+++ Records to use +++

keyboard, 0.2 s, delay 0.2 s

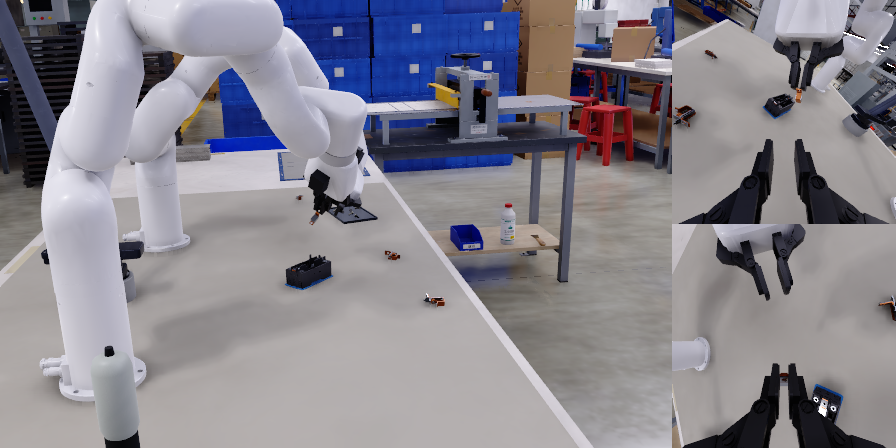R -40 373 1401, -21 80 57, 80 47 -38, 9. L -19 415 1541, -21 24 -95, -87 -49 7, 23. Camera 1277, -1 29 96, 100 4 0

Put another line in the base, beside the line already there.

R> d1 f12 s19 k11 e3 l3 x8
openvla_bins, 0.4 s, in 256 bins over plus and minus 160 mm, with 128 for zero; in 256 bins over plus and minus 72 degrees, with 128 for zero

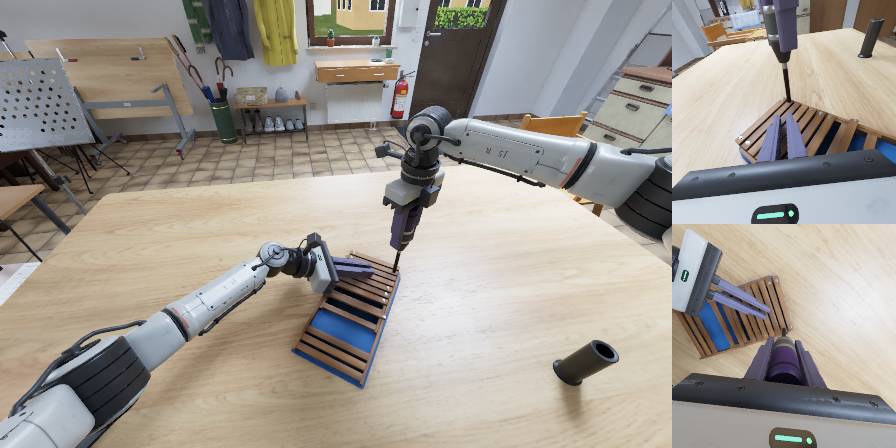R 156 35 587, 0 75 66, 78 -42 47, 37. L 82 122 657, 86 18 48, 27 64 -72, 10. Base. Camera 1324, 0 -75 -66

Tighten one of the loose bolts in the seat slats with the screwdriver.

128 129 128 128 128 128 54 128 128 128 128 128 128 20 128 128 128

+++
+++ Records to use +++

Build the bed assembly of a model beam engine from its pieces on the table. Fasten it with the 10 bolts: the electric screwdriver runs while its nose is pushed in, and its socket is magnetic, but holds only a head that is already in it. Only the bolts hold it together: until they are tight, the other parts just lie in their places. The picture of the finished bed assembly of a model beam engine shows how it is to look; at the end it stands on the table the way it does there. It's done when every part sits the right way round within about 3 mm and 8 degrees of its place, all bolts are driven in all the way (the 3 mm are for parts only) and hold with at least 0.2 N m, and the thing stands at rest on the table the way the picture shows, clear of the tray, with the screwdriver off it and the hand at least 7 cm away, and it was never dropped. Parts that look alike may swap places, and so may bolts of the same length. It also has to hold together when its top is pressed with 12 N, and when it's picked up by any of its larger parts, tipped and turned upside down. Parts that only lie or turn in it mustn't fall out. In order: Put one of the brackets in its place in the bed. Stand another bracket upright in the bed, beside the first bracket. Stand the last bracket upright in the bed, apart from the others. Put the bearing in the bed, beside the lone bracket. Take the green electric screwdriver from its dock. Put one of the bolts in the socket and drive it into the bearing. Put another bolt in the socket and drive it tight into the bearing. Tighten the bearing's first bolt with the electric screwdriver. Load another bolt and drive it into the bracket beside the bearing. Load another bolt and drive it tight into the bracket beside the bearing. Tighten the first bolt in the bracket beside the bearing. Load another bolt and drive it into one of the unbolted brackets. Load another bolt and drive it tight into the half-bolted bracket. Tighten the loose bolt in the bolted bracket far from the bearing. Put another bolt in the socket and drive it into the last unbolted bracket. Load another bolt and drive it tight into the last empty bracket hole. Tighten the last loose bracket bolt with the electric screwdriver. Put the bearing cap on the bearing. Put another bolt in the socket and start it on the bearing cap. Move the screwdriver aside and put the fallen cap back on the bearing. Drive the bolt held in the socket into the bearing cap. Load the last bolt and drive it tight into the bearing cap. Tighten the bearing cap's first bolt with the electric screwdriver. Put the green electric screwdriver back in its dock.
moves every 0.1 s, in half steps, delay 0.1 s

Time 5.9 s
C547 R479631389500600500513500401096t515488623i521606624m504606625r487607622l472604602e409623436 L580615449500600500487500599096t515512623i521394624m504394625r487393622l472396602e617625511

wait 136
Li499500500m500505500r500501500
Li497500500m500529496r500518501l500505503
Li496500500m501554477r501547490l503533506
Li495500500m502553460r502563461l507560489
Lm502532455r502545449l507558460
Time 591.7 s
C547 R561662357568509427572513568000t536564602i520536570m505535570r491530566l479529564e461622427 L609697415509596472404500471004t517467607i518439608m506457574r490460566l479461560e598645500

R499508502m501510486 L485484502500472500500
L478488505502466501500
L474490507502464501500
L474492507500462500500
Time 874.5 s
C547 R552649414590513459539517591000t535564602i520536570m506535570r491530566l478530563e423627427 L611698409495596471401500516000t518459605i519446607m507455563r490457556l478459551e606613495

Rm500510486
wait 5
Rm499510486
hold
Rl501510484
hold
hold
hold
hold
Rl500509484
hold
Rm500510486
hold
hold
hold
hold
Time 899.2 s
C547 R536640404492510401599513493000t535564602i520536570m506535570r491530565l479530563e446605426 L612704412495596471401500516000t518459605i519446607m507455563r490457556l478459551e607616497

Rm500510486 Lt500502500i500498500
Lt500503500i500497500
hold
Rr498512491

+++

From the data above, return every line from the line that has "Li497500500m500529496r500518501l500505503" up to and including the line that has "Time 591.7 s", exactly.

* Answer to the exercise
Li497500500m500529496r500518501l500505503
Li496500500m501554477r501547490l503533506
Li495500500m502553460r502563461l507560489
Lm502532455r502545449l507558460
Time 591.7 s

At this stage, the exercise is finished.